Nesse ponto cabe retomar as conclusões de Mezan sobre esse período do pensamento de Freud, que apontam justamente para as exigências que estou defendendo:

A não ser os dois elementos que segundo nossa interpretação ainda não se encaixam no conjunto – a questão da identificação e a localização precisa do Complexo de Édipo (...), nada faria um leitor desprevenido esperar, a partir de 1920, uma reforma tão extensa do edifício laboriosamente construído nas três décadas precedentes (...). Iniciado sem alarde em

Além do Princípio do Prazer, o experimento iria modificar de alto a baixo o aspecto da

psicanálise, acarretando transformações profundas nos seus elementos essenciais. (MEZAN, 2001, p. 250)

Eu apenas acrescentaria que a questão da identificação é uma exigência que aparece mais claramente nesse período de síntese metapsicológica, enquanto a proposição do segundo dualismo pulsional depende de uma retomada de exigências precedentes que, inclusive, ficaram, naquele momento, deslocadas para um segundo plano.

No que diz respeito à teoria representacional na metapsicologia, que é o que nos interessa particularmente, posso concluir que nesse período de síntese metapsicológica se observam claramente dois movimentos.

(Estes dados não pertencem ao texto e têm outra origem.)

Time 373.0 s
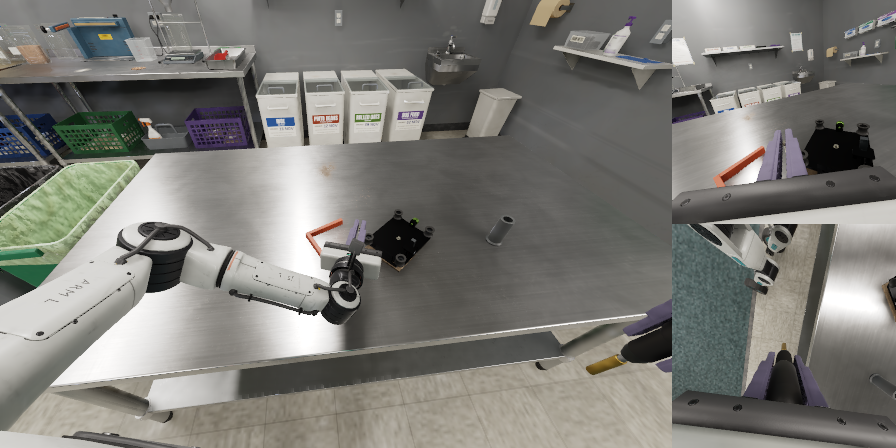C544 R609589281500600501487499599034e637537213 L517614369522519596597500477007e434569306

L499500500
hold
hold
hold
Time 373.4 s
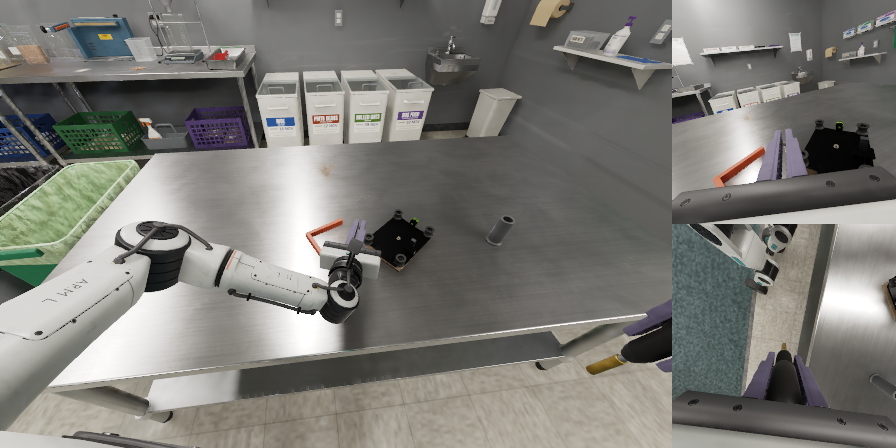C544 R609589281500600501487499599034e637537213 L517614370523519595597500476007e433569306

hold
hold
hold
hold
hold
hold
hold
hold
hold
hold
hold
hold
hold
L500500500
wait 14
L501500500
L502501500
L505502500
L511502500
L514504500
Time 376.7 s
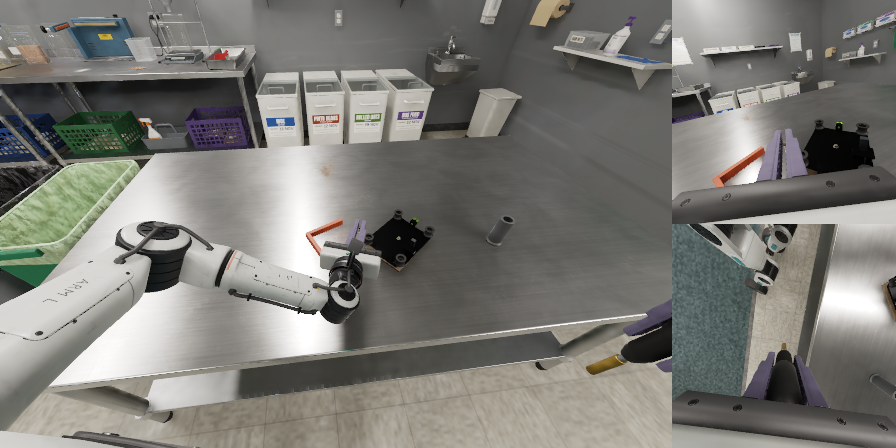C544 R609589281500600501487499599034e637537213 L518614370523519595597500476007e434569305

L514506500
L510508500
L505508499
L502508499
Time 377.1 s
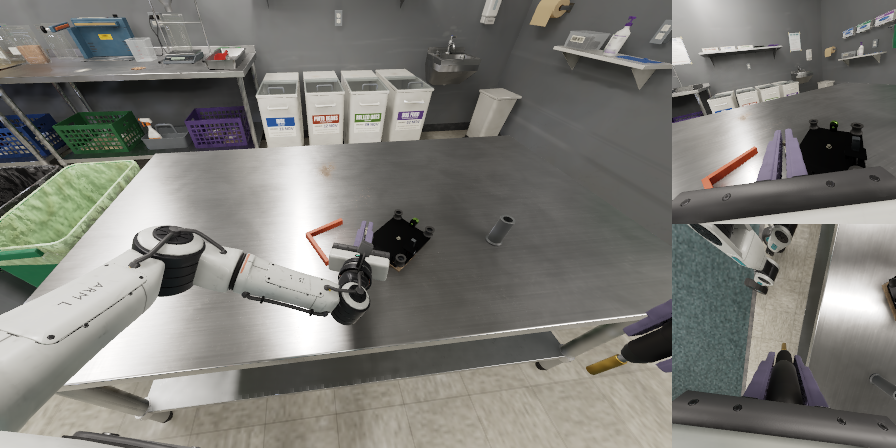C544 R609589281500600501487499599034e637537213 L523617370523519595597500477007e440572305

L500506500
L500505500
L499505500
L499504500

O primeiro movimento decorre da própria complexificação da teoria representacional e sua articulação com a teoria das pulsões. Há limites internos a essa teoria que Freud termina de montar nos artigos de metapsicologia. Fora as questões sobre a articulação somatopsíquica e a compreensão constitutiva desses registros representacionais na tópica, a própria hipótese representacional é marcada por uma ambigüidade constitutiva: a separação entre afeto e representação ideativa. Esse limite é fundamental na teoria da representação freudiana: a dinâmica psíquica é

marcada sempre por um resto ou um resíduo da operação de significação, os afetos, cuja expressão mais característica é a angústia.

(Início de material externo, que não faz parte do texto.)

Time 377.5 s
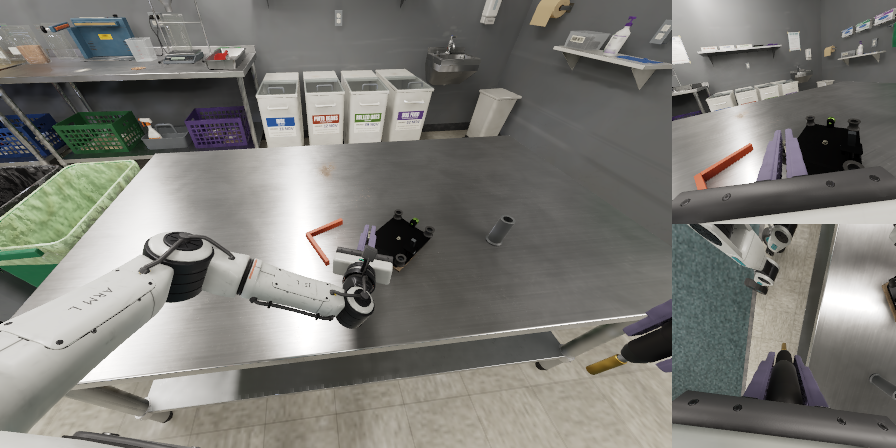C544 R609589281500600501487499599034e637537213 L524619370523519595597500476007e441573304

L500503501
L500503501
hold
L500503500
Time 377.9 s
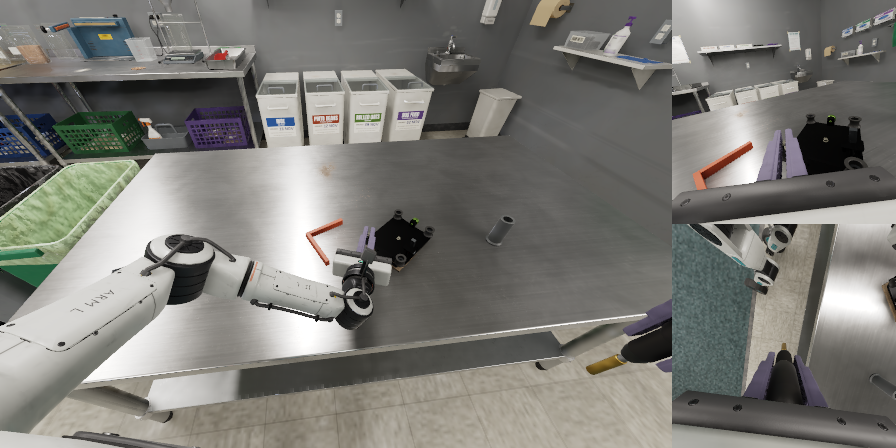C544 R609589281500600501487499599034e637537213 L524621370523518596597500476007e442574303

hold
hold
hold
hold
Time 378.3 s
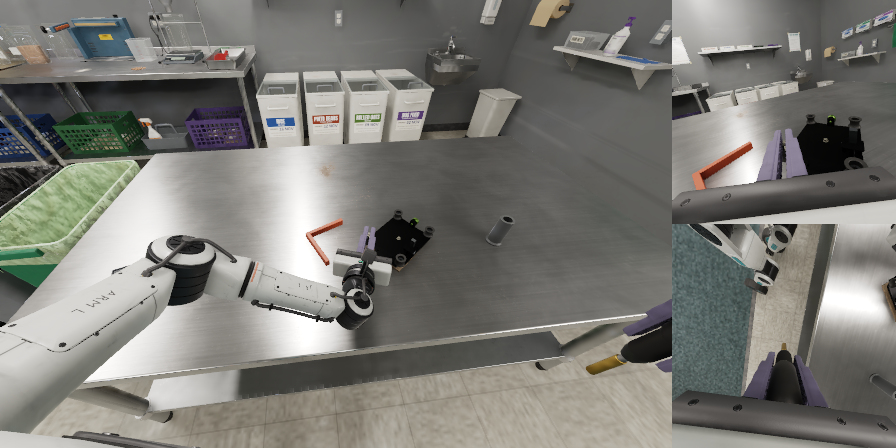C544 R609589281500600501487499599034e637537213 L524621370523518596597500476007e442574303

O segundo movimento diz respeito aos limites externos à teoria da representação, que se referem, nesse período, ao papel das representações na constituição do próprio aparelho psíquico, ou seja, por meio de que mecanismos as representações conseguem instaurar sistemas com leis próprias que passaram a determinar o próprio regime dinâmico das representações. A teoria do recalque primário mostra justamente o âmago dessa questão, mas o período traz uma série de hipóteses interessantes da constituição do aparelho por meio de identificações, quer seja da ordem de um narcisismo mais originário do ego, quer seja de mecanismos identificatórios de cunho mais secundário, como no caso da melancolia.

De qualquer forma, em geral a problemática do período aponta para uma ampliação dos limites representacionais em direção a uma teoria das identificações. Chamo isso do movimento do além da representação, que é marcada ainda por certo paradigma positivo na metapsicologia, no sentido da suposição de um ideal representacional controlando a lógica do sistema. Embora o conceito de pulsão, já em sua origem, aponte para certa transgressão desse ideal, o fato é que, até então ele se acomoda relativamente bem nesses limites, exceção feita ao problema do afeto, que, por isso mesmo, representa um verdadeiro calcanhar de Aquiles na metapsicologia freudiana. Fora isso, somente a afirmação completamente isolada de uma prioridade da alucinação negativa do objeto na constituição do psiquismo, parece apontar alguma abertura para um referencial de negatividade na metapsicologia.

Será preciso aguardar o retorno de uma outra problemática para avançar na integração dessas aberturas: as considerações sobre o além do princípio do prazer, que implicarão a chamada ―virada dos anos vinte‖.